Échanges et analyses criminelles

Les enquêteurs ont procédé à un « important travail d’analyse criminelle » portant sur des procès-verbaux, des e-mails et répertoires de Jeffrey Epstein, ainsi que sur les visas du passeport de Jean-Luc Brunel. Objectif : vérifier l’existence d’un rôle de mise en relation de jeunes mannequins avec Jeffrey Epstein.

« Les jeunes filles se sont avérées être leur principal centre d’intérêt ». Les échanges saisis montraient un Jeffrey Epstein « plutôt donneur d’ordre », demandant régulièrement des informations sur l’emploi du temps et la localisation de Jean-Luc Brunel, qui « s’exécutait volontairement », a-t-il ajouté, selon la même source. Aucune conversation ne mentionnait explicitement de relations sexuelles, mais les deux hommes pouvaient évoquer l’âge des jeunes filles.
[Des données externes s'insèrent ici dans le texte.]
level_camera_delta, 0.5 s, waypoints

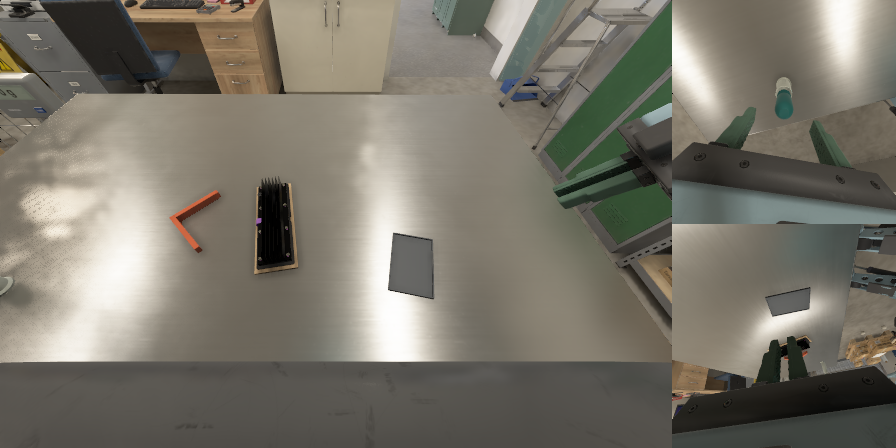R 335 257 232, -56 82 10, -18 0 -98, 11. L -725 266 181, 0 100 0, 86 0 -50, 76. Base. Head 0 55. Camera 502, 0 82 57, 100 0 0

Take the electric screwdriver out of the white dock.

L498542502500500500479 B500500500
Dix femmes mettent en cause Jean-Luc Brunel

Au total, dix femmes ont mis en cause Jean-Luc Brunel. Plusieurs ont déclaré avoir été contraintes de consommer de l’alcool, avoir « perdu leurs moyens voire tout à fait connaissance », et s’être vu imposer « une pénétration sexuelle », alors que certaines n’étaient « pas encore majeures ».

L’une d’elles a décrit Jean-Luc Brunel comme celui qui « acheminait de nouvelles jeunes filles à Jeffrey Epstein », « sous prétexte de shootings photo » depuis l’Europe de l’Est ou l’Amérique latine, selon la même source. D’autres ont évoqué une emprise liée à leur jeune âge et « l’isolement des lieux luxueux » où elles étaient conduites.

Interpellation et suites judiciaires

Jean-Luc Brunel a été interpellé le 16 décembre 2020 à l’aéroport de Roissy, alors qu’il s’apprêtait à prendre un vol pour Dakar sans billet retour et avec une importante somme en liquide. Mis en examen pour des faits de viols et de harcèlement sexuel, il avait également été placé sous le statut de témoin assisté pour des faits de traite des êtres humains.

Placée en détention provisoire, la figure du milieu du mannequinat a été retrouvée morte dans sa cellule le 19 février 2022. L’enquête distincte sur les causes de la mort a été clôturée sans qu’aucun élément ne permette d’envisager l’intervention d’un tiers.

Nouveaux axes d’analyse

Le parquet de Paris a par ailleurs annoncé la désignation de « magistrats référents » chargés d’analyser « d’éventuelles infractions liées à des ressortissants français » dans le cadre de l’affaire Jeffrey Epstein. Tout élément nouveau sera pris en compte dans les investigations à venir.